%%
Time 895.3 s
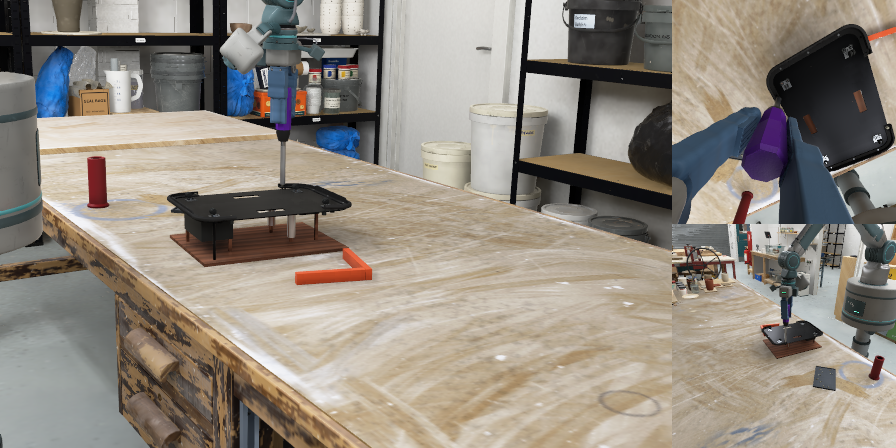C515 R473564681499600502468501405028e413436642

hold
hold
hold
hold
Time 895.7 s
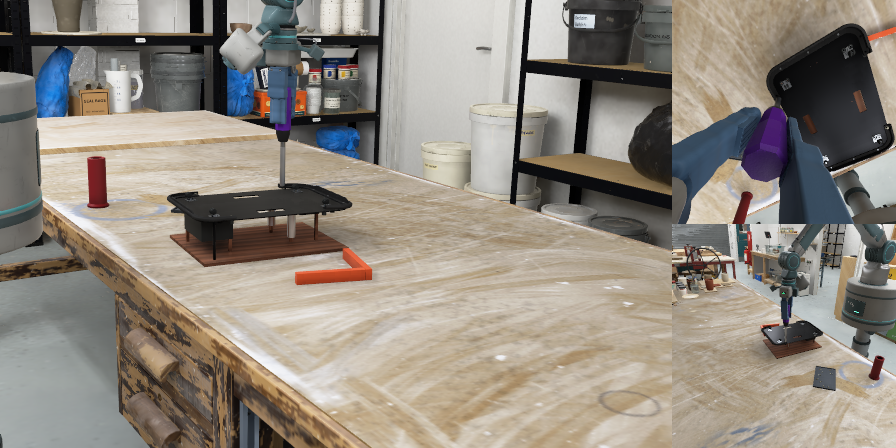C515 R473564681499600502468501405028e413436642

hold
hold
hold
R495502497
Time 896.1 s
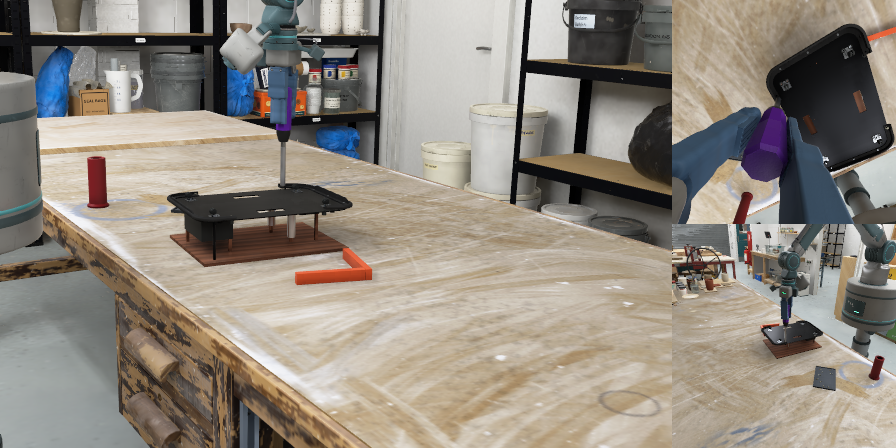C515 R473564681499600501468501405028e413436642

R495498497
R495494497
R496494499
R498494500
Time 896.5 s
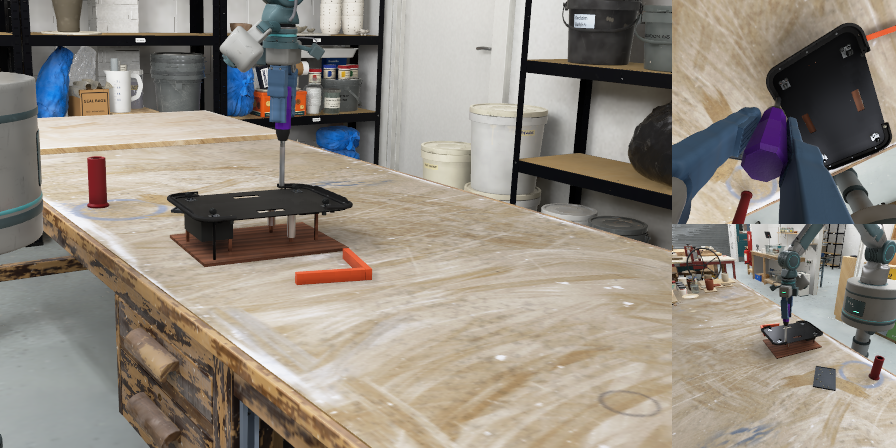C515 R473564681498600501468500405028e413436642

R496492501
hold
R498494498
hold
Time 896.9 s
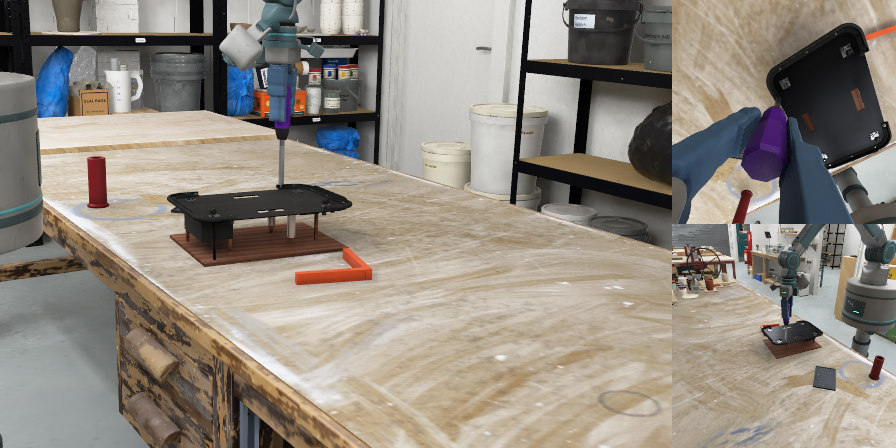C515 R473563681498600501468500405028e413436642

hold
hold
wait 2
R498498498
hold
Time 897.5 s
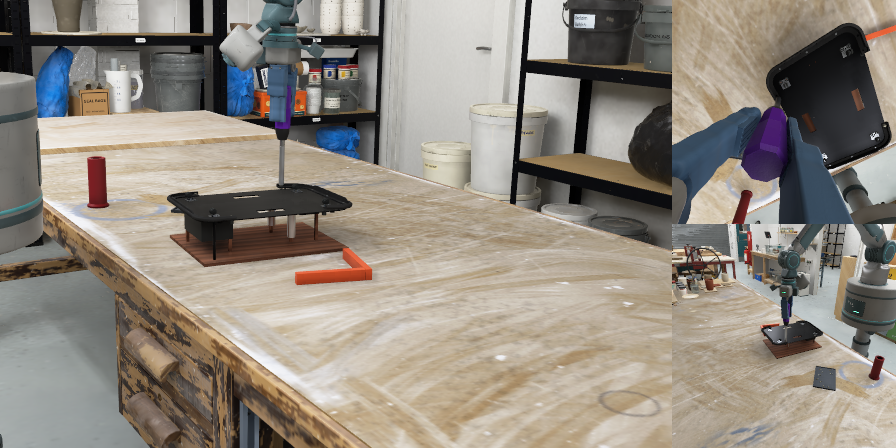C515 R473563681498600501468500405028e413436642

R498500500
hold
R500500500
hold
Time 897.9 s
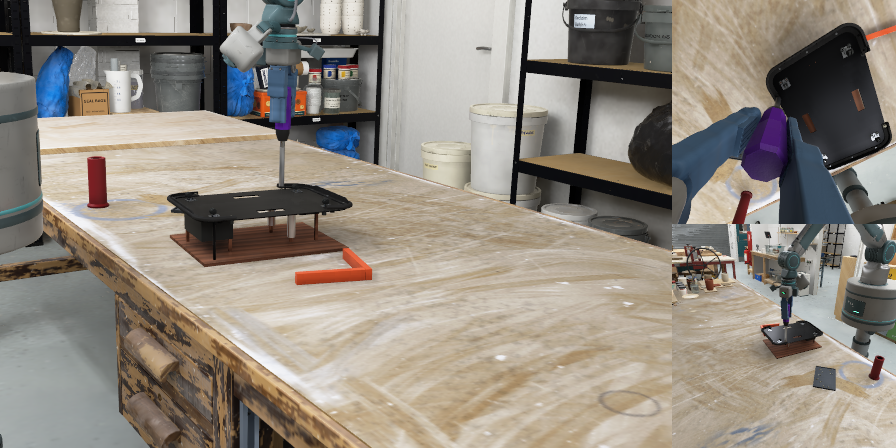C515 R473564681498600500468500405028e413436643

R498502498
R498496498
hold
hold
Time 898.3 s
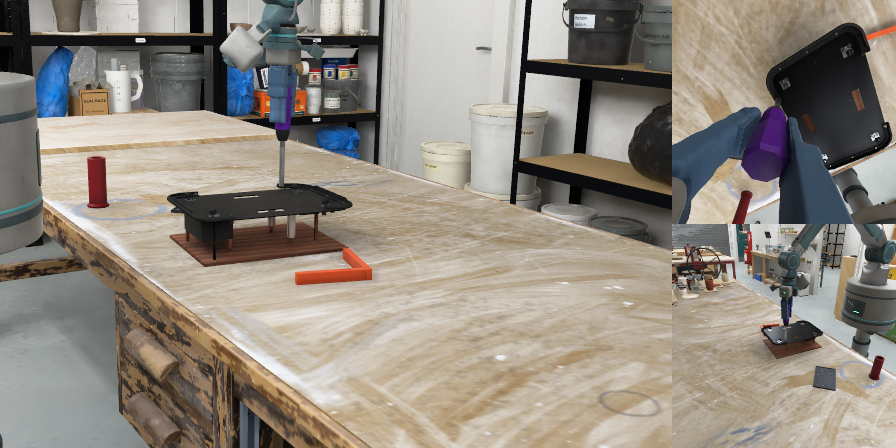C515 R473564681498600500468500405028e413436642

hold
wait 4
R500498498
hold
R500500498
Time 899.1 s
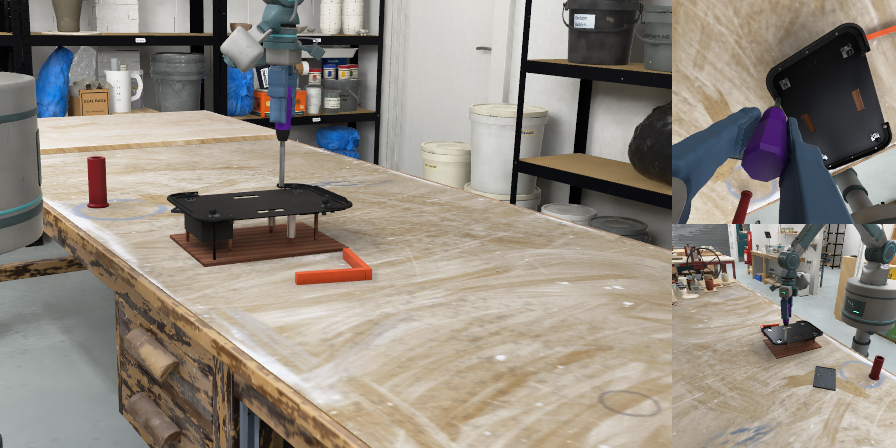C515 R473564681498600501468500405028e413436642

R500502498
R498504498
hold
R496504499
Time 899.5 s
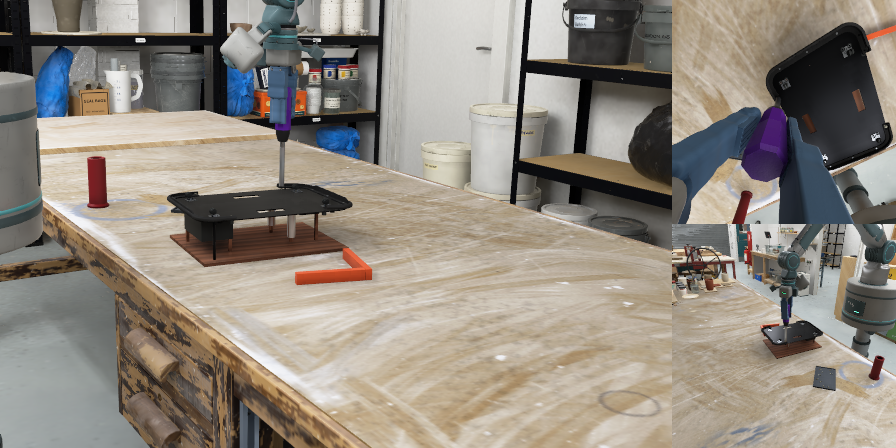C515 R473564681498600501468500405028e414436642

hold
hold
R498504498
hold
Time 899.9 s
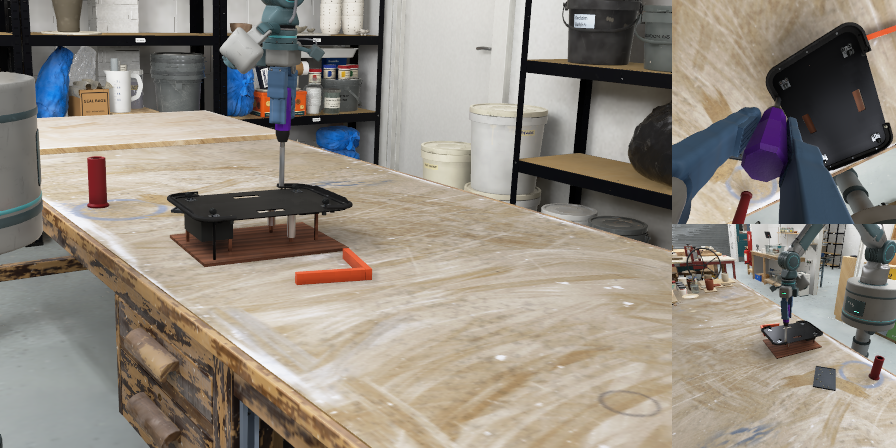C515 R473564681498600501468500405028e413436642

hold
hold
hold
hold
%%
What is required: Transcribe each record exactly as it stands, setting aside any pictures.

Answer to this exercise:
Time 895.3 s
C515 R473564681499600502468501405028e413436642

hold
hold
hold
hold
Time 895.7 s
C515 R473564681499600502468501405028e413436642

hold
hold
hold
R495502497
Time 896.1 s
C515 R473564681499600501468501405028e413436642

R495498497
R495494497
R496494499
R498494500
Time 896.5 s
C515 R473564681498600501468500405028e413436642

R496492501
hold
R498494498
hold
Time 896.9 s
C515 R473563681498600501468500405028e413436642

hold
hold
wait 2
R498498498
hold
Time 897.5 s
C515 R473563681498600501468500405028e413436642

R498500500
hold
R500500500
hold
Time 897.9 s
C515 R473564681498600500468500405028e413436643

R498502498
R498496498
hold
hold
Time 898.3 s
C515 R473564681498600500468500405028e413436642

hold
wait 4
R500498498
hold
R500500498
Time 899.1 s
C515 R473564681498600501468500405028e413436642

R500502498
R498504498
hold
R496504499
Time 899.5 s
C515 R473564681498600501468500405028e414436642

hold
hold
R498504498
hold
Time 899.9 s
C515 R473564681498600501468500405028e413436642

hold
hold
hold
hold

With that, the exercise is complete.